Следователь словно обрадовался ее словам.
– Как что? Давай, девонька, собирайся, прибирай своих покойничков и чеши в свою Литву.
– Как так?
– А вот так. Нам ваши националистические разборки ни к чему.
– Какие разборки? – вспылила Оля.
– Может, вы диссиденты, и на вас открыл охоту ваш этот, как его… «Саюдис».
Оля открыла от изумления рот и совершенно ничего не смогла сказать в ответ.
– Завтра мы передаем тебя сопредельной стороне. Ты гражданка независимого государства и ты – теперь их головная боль.
– Но преступление совершено вашими гражданами! – заплакала Оля.
– Доказательств нет. А вот политика советского правительства мне ясна!
– Какая политика?
– Ведь вам объявлена экономическая блокада, и граждане Литвы, находящиеся в приграничных районах, должны быть насильно выдворены обратно!
– Почему вы так нас ненавидите? – Пусть тебе дед-нацист объяснит!
Оле стало не по себе, но она твердо была уверена, что должна достойно отправить родителей в последний путь.
На это ушла вся следующая неделя. Никто ей не помог.
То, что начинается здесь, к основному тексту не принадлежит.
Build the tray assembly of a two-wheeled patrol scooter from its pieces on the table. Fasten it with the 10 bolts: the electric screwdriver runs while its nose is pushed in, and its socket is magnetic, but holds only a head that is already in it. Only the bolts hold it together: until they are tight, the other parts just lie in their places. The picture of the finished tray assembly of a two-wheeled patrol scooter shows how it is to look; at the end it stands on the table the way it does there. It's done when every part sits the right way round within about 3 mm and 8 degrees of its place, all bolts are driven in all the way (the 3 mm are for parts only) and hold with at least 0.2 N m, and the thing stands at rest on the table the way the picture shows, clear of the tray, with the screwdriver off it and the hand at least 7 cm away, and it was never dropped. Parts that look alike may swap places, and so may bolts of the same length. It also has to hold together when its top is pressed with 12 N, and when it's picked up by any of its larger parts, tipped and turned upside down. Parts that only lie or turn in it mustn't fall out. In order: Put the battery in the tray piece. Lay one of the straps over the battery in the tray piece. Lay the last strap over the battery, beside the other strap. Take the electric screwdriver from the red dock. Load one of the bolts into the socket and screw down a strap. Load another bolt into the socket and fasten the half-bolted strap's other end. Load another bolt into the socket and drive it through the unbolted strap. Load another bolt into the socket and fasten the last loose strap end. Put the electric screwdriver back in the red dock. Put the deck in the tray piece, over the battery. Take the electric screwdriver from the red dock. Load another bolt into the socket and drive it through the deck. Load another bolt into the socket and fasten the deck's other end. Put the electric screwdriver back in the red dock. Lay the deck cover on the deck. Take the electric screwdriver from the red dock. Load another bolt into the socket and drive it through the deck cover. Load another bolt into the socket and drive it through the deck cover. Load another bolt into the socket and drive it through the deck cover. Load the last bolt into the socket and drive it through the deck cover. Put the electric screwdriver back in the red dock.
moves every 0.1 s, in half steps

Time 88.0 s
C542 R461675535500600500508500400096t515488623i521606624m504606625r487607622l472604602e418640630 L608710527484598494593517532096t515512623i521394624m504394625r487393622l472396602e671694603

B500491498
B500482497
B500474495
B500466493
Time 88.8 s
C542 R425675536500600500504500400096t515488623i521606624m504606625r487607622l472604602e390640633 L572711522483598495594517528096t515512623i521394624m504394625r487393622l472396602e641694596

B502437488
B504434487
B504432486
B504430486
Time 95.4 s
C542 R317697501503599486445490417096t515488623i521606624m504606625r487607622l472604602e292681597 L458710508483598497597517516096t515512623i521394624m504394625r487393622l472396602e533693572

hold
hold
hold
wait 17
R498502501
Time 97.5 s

Экономическая блокада, предпринятая правительством Горбачева, еще сильнее расколола Литву на два лагеря. Ей, как дочери офицера оккупационной власти, отказали все инстанции, но Оля была упряма. Она продала за бесценок квартиру и на деньги от ее продажи устроила скромные похороны родителей. На оставшиеся уже от поминок крохи она сняла небольшую комнату на окраине Вильнюса и только тогда пришла в себя.
Села на единственный чемодан своих вещей посреди миниатюрной комнаты. Только сейчас покатились слезы. Беспомощная девушка внутри нее запаниковала. Впервые в своей жизни она была одна. Раньше рядом всегда были родители, бабушка, затем друзья, Сережка. Теперь не было никого. Совершенно никого, как в ледяной безжизненной пустыне, в такой неприветливой и уже нелюбимой стране.
Проплакала до утра.
Поспала.
Проплакала до вечера.
Мысли не давали покоя.
Нужно было жить.
Да, нужно было жить.
Нужно было отомстить.
Да, отомстить!
Как, кому, зачем?
Русским? Но ты же тоже почти русская, и Сережка был русским.
В том-то и дело, что был, а теперь у нее там никого не осталось. Совершенно никого. Одни кресты на кладбищах.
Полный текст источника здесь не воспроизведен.